文本转语音

pipeline

文本转语音管道将文本生成语音。

示例

以下展示了一个使用此管道的简单示例。

from txtai.pipeline import TextToSpeech

# 创建并运行管道
tts = TextToSpeech()
tts("在这里说些什么")

# 流式音频 - 增量生成音频片段
yield from tts(
  "在这里说些什么。再说些别的。".split(),
  stream=True
)

# 使用说话者ID生成音频
tts = TextToSpeech("neuml/vctk-vits-onnx")
tts("在这里说些什么", speaker=15)

# 使用说话者嵌入生成音频
tts = TextToSpeech("neuml/txtai-speecht5-onnx")
tts("在这里说些什么", speaker=np.array(...))

请参阅以下链接以获取更详细的示例。

笔记本	描述
文本转语音生成	从文本生成语音

此管道由Hugging Face Hub中的ONNX模型支持。以下是目前可用的模型。

ljspeech-jets-onnx
ljspeech-vits-onnx
vctk-vits-onnx
txtai-speecht5-onnx

配置驱动示例

管道可以通过Python或配置运行。管道可以通过配置使用管道的类名的小写形式实例化。
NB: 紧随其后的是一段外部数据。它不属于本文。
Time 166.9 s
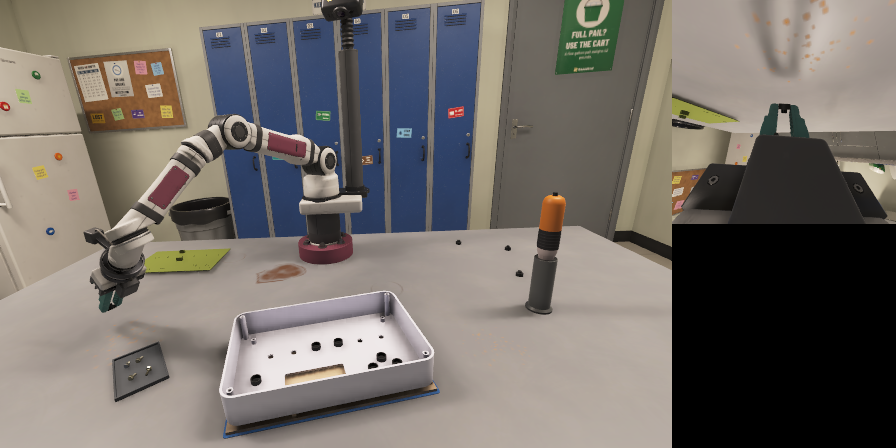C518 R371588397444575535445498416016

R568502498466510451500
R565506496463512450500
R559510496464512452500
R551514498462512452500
配置驱动的管道可以通过工作流或API运行。

config.yml

# 使用类名的小写形式创建管道
texttospeech:

# 使用工作流运行管道
workflow:
  tts:
    tasks:
      - action: texttospeech

使用工作流运行

from txtai import Application

# 使用工作流创建并运行管道
app = Application("config.yml")
list(app.workflow("tts", ["在这里说些什么"]))

使用API运行

CONFIG=config.yml uvicorn "txtai.api:app" &

curl \
  -X POST "http://localhost:8000/workflow" \
  -H "Content-Type: application/json" \
  -d '{"name":"tts", "elements":["在这里说些什么"]}'

方法

管道的Python文档。

`init(path=None, maxtokens=512, rate=22050)`

Creates a new TextToSpeech pipeline.

Parameters:

Name	Description	Default
`path`	optional model path	`None`
`maxtokens`	maximum number of tokens model can process, defaults to 512	`512`
`rate`	target sample rate, defaults to 22050	`22050`

Source code in txtai/pipeline/audio/texttospeech.py

def __init__(self, path=None, maxtokens=512, rate=22050):
    """
    Creates a new TextToSpeech pipeline.

    Args:
        path: optional model path
        maxtokens: maximum number of tokens model can process, defaults to 512
        rate: target sample rate, defaults to 22050
    """

    if not TTS:
        raise ImportError('TextToSpeech pipeline is not available - install "pipeline" extra to enable')

    # Default path
    path = path if path else "neuml/ljspeech-jets-onnx"

    # Target sample rate
    self.rate = rate

    # Load target tts pipeline
    self.pipeline = ESPnet(path, maxtokens, self.providers()) if self.hasfile(path, "model.onnx") else SpeechT5(path, maxtokens, self.providers())

`call(text, stream=False, speaker=1)`

Generates speech from text. Text longer than maxtokens will be batched and returned as a single waveform per text input.

This method supports text as a string or a list. If the input is a string, the return type is audio. If text is a list, the return type is a list.